The International Monetary Fund (IMF) has declared New Zealand’s banking system to be resilient, but nevertheless recommended ways to improve the strength of the country’s financial sector and the regulatory framework.
In releasing the findings from its Financial Sector Assessment Programme (FSAP) overnight, the IMF said that the banking system is well-placed to manage risks and vulnerabilities associated with current developments in the housing sector, the high level of household debt, and low dairy prices. The FSAP included a range of ‘stress tests’ of the large New Zealand banks.
The report states that New Zealand has a good institutional framework for macroprudential policy and that LVR restrictions have generated financial stability benefits, although it could be strengthened further.

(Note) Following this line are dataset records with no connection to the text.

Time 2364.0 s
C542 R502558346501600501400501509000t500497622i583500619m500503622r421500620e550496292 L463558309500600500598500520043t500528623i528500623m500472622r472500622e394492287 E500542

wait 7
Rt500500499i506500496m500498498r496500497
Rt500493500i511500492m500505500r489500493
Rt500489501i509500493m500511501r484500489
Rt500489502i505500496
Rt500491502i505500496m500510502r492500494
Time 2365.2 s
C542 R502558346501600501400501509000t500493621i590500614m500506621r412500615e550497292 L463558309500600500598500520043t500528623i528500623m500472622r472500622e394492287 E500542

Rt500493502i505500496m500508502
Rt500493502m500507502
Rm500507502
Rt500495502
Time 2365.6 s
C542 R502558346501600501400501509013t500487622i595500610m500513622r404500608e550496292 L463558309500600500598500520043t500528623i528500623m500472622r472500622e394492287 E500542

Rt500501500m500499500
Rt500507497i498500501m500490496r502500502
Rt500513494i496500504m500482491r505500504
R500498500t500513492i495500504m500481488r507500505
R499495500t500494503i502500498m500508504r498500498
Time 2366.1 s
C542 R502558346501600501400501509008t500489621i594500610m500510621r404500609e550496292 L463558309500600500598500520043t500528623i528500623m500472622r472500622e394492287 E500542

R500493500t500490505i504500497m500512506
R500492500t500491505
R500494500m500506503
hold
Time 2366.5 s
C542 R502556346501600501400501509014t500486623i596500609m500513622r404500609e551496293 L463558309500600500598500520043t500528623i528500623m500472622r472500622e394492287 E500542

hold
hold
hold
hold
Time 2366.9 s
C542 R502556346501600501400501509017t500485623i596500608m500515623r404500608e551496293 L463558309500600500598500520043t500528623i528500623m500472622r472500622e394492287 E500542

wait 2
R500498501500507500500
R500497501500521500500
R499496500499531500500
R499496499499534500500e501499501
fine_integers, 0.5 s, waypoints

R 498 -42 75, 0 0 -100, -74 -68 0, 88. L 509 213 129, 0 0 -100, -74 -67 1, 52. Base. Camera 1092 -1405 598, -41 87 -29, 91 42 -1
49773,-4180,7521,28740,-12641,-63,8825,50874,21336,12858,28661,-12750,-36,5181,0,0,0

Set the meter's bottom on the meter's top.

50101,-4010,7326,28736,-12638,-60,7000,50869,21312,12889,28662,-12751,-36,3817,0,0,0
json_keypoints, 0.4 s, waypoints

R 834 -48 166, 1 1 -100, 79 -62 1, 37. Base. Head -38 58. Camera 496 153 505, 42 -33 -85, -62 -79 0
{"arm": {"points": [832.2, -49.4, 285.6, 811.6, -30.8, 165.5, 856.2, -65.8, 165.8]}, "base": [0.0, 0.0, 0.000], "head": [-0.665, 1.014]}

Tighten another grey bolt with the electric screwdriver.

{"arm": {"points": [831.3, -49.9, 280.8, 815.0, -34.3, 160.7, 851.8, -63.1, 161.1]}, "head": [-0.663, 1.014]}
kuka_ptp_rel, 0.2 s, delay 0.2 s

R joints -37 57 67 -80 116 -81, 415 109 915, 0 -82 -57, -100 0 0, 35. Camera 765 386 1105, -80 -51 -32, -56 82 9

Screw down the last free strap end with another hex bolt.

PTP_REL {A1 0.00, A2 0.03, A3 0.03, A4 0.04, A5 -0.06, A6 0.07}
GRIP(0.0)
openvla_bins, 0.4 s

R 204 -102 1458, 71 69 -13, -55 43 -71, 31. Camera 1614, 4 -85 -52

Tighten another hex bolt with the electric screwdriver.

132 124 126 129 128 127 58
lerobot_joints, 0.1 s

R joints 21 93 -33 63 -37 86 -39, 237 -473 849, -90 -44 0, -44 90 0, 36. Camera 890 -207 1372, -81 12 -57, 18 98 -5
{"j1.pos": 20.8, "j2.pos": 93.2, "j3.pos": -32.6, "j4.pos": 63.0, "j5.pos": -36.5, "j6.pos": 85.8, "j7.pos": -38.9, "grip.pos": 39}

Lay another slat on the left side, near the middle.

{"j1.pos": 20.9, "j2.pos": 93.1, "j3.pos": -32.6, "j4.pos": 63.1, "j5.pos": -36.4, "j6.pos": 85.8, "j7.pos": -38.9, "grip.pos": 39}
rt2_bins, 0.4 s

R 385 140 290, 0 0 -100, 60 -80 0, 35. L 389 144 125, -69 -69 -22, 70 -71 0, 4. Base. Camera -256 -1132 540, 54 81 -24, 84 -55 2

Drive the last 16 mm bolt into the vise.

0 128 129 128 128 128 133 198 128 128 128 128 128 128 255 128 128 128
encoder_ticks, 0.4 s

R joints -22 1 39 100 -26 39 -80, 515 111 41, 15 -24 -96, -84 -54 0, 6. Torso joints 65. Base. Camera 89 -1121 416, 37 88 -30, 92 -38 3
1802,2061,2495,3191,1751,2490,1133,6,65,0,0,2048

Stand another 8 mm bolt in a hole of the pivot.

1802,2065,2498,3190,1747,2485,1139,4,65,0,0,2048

They also recognise a number of important positive features about the Reserve Bank’s supervisory framework, including the strong Trans-Tasman relationships.
Recommendations for improvements include increasing the intensity of supervision for both the banking and insurance sectors, within the Reserve Bank’s “three-pillar” approach to prudential regulation that is based on self, market and regulatory discipline.
The IMF has endorsed the Reserve Bank’s current legislative proposal to improve the regulation and oversight of financial market infrastructures, as well as the importance of reviewing the bank capital framework.
The Reserve Bank is considering the FSAP findings and recommendations in its areas of responsibility and the degree to which these might further its statutory purpose of promoting a sound and efficient financial system.
A forthcoming article in the Reserve Bank Bulletin will explain the 2016 FSAP process and its findings and recommendations in more detail.